As a minister of human rights, my question is: Who is there to defend the notion of human rights? Am I going to allow a situation where, in a month or two, people will no longer have any rights? I cannot do that. There are currently men in Algeria who are assuming their responsibilities. There is a great part of the population that feels reassured. We are going to take the time to set up real institutions to lead this country toward real democracy – not some pretext of using a democratic process that ends up killing democracy.6

The Crackdown on the Islamic Salvation Front (FIS)

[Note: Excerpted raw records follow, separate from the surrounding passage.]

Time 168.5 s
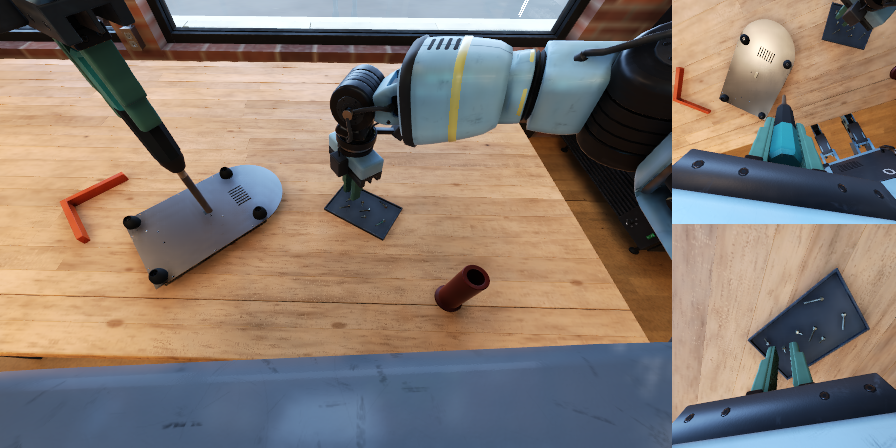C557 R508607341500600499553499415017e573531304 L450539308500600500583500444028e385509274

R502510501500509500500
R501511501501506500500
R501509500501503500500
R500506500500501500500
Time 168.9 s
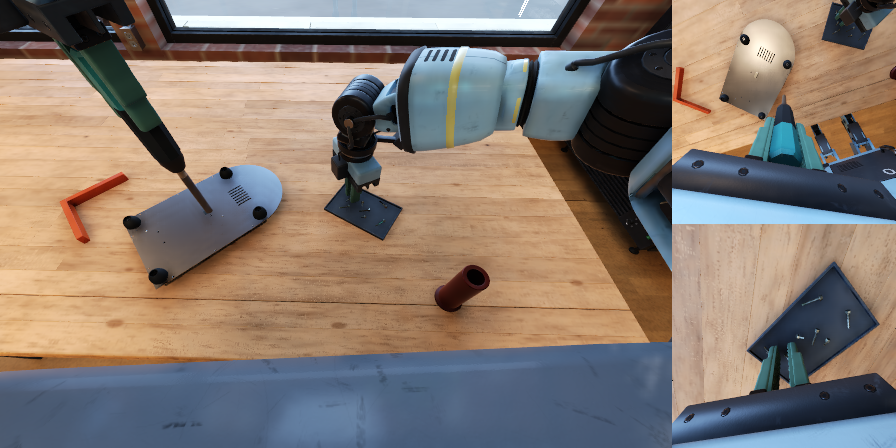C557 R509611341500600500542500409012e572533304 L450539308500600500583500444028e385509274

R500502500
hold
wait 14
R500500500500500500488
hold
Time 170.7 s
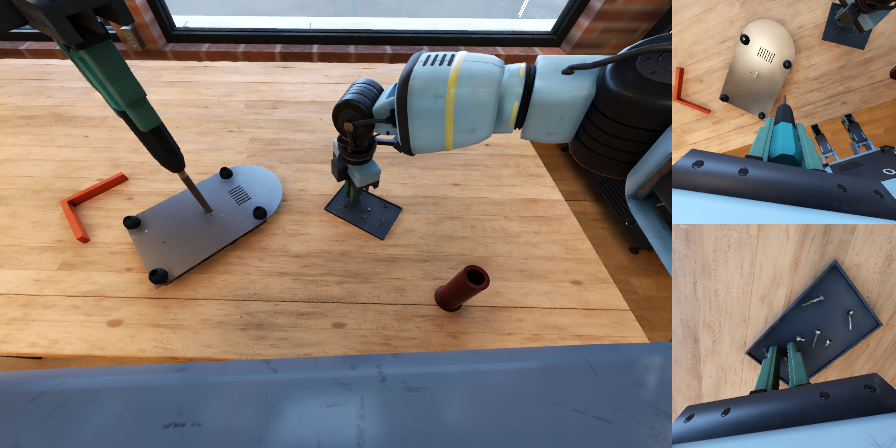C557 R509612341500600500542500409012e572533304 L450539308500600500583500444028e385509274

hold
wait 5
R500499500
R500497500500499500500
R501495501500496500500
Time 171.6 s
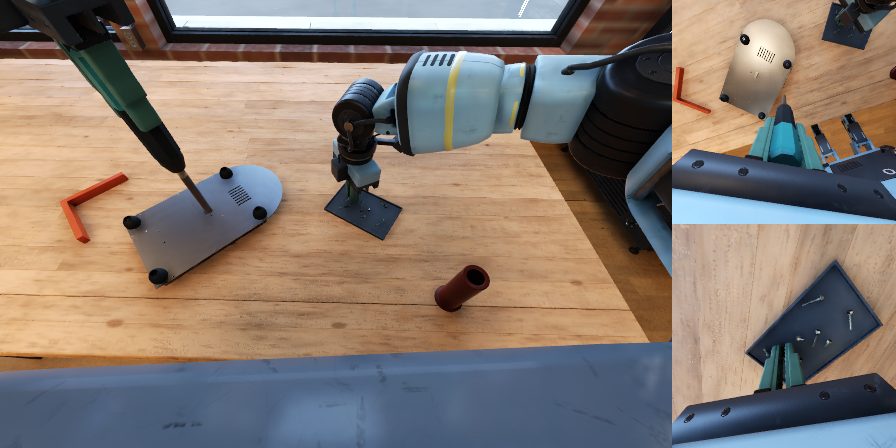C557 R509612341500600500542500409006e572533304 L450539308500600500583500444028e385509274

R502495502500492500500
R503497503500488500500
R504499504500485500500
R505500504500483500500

While denouncing the new regime as unconstitutional and urging civilians and soldiers not to recognize its authority, senior FIS officials urged calm and avoided calls for violence in their statements and communiqués. In a sermon at ash-Shafi' mosque in suburban Algiers on January 14, Hachani vowed that the "FIS will remain within the legal framework without renouncing its plan for an Islamic state." He called on Algerians to "keep calm," while urging them "to defend their choice and plans, and to reject all plots attempting to hijack their will and delay the process of change."7

The following day, Hachani insisted at a press conference that his party would "pursue the implementation of its program in a peaceful manner and reject the use of violence," adding that there was no question of abandoning "its plan to install an Islamic state."8 The appeal for calm continued through the end of the month. Hachani told worshippers at the Friday prayer January 17: "I ask you for vigilance and to avoid all provocation."9 Following Hachani's arrest, FIS foreign affairs spokesman Rabah Kebir called on the faithful on January 24 to "pray in calm, go out again in calm, and to give no one the opportunity to rejoice in the misfortune of a Muslim."10

While the leadership carefully avoided explicit calls for violence, there were clearly splits within the FIS about tactics. Scattered confrontations with security forces began two days after the cancellation of the elections, and escalated as it became apparent that the government's aim was to decapitate the leadership of the FIS and destroy the party as a political force.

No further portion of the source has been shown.